The differentiation of a B cell to a plasma cell represents one of the most dramatic changes in cellular architecture known. The massive increase in the secretory pathway that occurs is necessary to allow the plasma cell to become a factory dedicated to the synthesis, assembly and transport of immunoglobulin (Ig) molecules. The production of these heteromeric proteins in the endoplasmic reticulum (ER) is both aided and monitored by a group of resident ER proteins known as molecular chaperones. If the Ig protein fails to mature properly, it is identified and transferred back across the ER membrane to the cytosol for degradation by the 26S proteasome. In addition to the massive number of Ig molecules that are processed each minute in a plasma cell, the mechanisms for generating antibody diversity put further demands on ER quality control systems in B lineage cells. Thus it is not surprising that many components of this system were first identified in immune cells, and it is possible that unique elements of the ER quality control apparatus could exist in these cells. To better define the mechanisms governing the biosynthesis of Ig proteins, we continue our studies on the molecular chaperone BiP, which binds to free Ig heavy chains (HC) and prevents their transport until they assemble with light chains (LC). We hypothesize that BiP and its co-factors work together in a carefully orchestrated fashion to aid Ig assembly, monitor the success of this operation, and finally to target improperly folded or assembled Ig subunits for degradation. Furthermore, we hypothesize that distinct regions of the ER exist to accommodate the seemingly antagonistic functions of protein folding and degradation and that individual ERdj family members allow BiP to participate in these different functions. In the present proposal we wish to further delineate critical checkpoints in Ig assembly and determine the mechanisms by which they are executed. To do so, we will determine the function of three ER localized DnaJ homologues in Ig folding, assembly and turnover, define the specificity of nucleotide exchange factors in releasing BiP from unfolded proteins, and finally delineate mechanisms used to identify unassembled Ig molecules and target them for degradation.

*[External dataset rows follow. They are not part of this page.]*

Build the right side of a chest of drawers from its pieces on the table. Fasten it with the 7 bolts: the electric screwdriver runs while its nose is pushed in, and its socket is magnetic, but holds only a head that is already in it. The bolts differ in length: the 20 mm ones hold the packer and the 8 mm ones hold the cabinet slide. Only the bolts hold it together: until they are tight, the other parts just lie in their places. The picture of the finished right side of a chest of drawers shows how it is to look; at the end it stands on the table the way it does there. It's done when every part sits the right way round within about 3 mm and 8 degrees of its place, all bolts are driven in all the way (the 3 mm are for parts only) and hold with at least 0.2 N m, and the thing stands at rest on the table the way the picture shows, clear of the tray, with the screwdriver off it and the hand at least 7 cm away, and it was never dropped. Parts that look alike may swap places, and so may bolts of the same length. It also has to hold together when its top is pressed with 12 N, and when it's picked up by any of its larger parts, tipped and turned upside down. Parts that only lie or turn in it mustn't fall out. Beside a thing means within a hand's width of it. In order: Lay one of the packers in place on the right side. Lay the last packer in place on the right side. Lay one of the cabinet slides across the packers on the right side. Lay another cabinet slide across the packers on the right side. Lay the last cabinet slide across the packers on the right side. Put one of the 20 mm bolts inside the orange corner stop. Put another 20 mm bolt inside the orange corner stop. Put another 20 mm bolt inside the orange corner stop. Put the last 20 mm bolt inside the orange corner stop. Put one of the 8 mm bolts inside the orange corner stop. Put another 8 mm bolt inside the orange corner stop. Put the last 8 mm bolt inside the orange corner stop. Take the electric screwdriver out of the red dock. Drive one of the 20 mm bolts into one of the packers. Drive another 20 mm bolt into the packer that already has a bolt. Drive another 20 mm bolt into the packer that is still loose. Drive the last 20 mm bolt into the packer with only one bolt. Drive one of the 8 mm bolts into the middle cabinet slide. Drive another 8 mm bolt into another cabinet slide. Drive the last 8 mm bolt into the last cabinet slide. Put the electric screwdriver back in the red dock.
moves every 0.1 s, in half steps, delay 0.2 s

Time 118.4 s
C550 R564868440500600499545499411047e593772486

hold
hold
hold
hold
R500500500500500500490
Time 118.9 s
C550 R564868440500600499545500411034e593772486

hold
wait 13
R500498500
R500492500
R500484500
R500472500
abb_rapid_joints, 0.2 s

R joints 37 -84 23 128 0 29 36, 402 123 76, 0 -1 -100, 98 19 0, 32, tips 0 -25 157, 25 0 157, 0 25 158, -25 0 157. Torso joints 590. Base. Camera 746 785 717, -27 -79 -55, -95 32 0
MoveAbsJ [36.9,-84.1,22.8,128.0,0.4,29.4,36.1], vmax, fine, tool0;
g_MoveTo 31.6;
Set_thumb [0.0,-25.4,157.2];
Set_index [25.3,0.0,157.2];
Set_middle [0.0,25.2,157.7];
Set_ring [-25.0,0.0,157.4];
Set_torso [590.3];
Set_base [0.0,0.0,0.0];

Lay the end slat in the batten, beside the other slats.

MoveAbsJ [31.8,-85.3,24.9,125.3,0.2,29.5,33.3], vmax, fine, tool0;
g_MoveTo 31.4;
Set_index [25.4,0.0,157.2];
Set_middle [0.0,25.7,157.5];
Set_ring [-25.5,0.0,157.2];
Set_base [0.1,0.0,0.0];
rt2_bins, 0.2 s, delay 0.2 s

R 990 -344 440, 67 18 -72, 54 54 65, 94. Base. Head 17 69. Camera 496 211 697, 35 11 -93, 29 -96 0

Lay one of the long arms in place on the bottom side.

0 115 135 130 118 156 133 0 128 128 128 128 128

B 细胞向浆细胞的分化是细胞中最显着的变化之一。 建筑已知。分泌途径的大量增加对于允许 浆细胞成为致力于合成、组装和运输免疫球蛋白（Ig）的工厂 分子。内质网 (ER) 中这些异聚蛋白的产生既是辅助的，也是 由一组称为分子伴侣的驻留 ER 蛋白进行监测。如果 Ig 蛋白未能成熟 正确地，它被识别并穿过 ER 膜转移回细胞质，并被 26S蛋白酶体。除了每分钟处理的大量 Ig 分子外， 浆细胞产生抗体多样性的机制对ER质量控制提出了进一步的要求 B 谱系细胞中的系统。因此，该系统的许多组件首次在 免疫细胞，并且 ER 质量控制装置的独特元件可能存在于这些细胞中 细胞。为了更好地定义控制 Ig 蛋白生物合成的机制，我们继续研究 分子伴侣 BiP，它与游离 Ig 重链 (HC) 结合并阻止其运输，直到它们 用轻链（LC）组装。我们假设 BiP 及其辅助因子以一种仔细的方式共同作用。 精心策划的时尚来帮助 Ig 组装，监控该操作的成功，并最终瞄准不正确的目标 折叠或组装 Ig 亚基以进行降解。此外，我们假设 ER 的不同区域 存在是为了适应蛋白质折叠和降解的看似对立的功能，并且 个别 ERdj 家庭成员允许 BiP 参与这些不同的功能。在本提案中，我们 希望进一步描述 Ig 组装中的关键检查点并确定它们的机制 被执行。为此，我们将确定三个 ER 定位的 DnaJ 同源物在 Ig 折叠中的功能， 组装和周转，定义核苷酸交换因子从未折叠状态释放 BiP 的特异性 蛋白质，最后描述用于识别未组装的 Ig 分子并将其靶向的机制 降解。